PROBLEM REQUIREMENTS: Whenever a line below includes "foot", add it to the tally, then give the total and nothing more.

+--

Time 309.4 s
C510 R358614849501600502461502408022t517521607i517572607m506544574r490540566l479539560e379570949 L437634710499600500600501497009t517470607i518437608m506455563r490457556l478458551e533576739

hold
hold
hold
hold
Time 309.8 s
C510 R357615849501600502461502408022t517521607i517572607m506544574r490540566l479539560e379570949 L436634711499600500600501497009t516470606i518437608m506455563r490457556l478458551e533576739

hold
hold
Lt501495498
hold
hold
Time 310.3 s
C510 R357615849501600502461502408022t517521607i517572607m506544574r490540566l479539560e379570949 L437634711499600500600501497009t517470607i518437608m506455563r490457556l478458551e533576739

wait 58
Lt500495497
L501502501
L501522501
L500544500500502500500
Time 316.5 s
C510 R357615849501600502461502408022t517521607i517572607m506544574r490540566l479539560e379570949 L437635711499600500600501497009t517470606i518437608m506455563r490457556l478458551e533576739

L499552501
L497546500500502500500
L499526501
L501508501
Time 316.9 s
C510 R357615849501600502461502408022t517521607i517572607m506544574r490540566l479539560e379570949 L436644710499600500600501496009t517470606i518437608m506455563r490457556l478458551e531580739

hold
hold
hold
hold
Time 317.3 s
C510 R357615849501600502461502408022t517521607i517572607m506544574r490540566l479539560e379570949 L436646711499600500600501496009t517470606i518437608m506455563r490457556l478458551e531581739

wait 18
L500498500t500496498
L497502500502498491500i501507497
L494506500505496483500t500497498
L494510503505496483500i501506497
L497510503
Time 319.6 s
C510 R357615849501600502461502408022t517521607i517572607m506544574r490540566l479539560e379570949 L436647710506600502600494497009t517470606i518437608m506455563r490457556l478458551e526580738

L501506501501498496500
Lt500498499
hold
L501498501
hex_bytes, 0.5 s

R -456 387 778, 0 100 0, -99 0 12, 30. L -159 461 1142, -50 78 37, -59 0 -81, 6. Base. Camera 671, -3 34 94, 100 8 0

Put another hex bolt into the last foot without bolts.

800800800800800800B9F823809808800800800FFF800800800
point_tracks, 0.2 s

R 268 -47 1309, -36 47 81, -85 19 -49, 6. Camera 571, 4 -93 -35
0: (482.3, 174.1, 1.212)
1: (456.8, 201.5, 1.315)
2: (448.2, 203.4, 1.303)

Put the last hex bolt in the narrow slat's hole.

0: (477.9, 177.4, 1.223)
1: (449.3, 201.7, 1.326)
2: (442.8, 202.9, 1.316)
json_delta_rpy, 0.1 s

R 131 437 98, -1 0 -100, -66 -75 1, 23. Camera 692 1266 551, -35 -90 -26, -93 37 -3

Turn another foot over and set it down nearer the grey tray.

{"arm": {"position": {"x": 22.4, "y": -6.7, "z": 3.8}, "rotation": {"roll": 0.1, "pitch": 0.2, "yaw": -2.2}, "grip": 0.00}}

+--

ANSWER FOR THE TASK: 2